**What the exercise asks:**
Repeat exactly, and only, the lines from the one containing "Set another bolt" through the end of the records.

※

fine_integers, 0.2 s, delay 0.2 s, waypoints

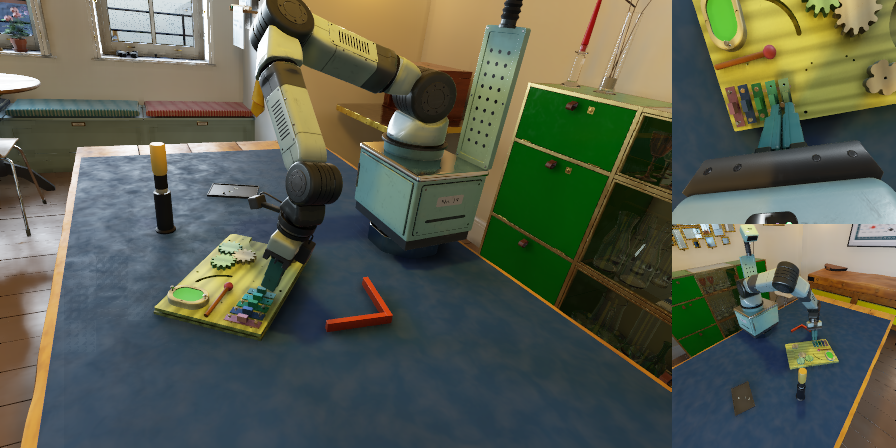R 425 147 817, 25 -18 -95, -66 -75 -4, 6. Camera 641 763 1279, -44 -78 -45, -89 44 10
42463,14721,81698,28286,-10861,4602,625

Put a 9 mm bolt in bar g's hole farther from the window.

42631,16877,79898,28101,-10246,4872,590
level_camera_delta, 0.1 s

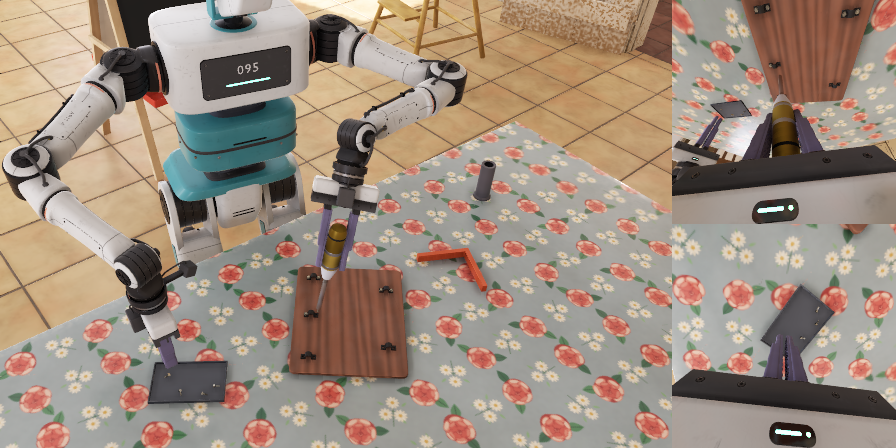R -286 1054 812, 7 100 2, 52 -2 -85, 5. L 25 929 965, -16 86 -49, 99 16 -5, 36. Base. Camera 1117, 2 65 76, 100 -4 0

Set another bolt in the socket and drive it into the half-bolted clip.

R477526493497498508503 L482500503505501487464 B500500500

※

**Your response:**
Set another bolt in the socket and drive it into the half-bolted clip.

R477526493497498508503 L482500503505501487464 B500500500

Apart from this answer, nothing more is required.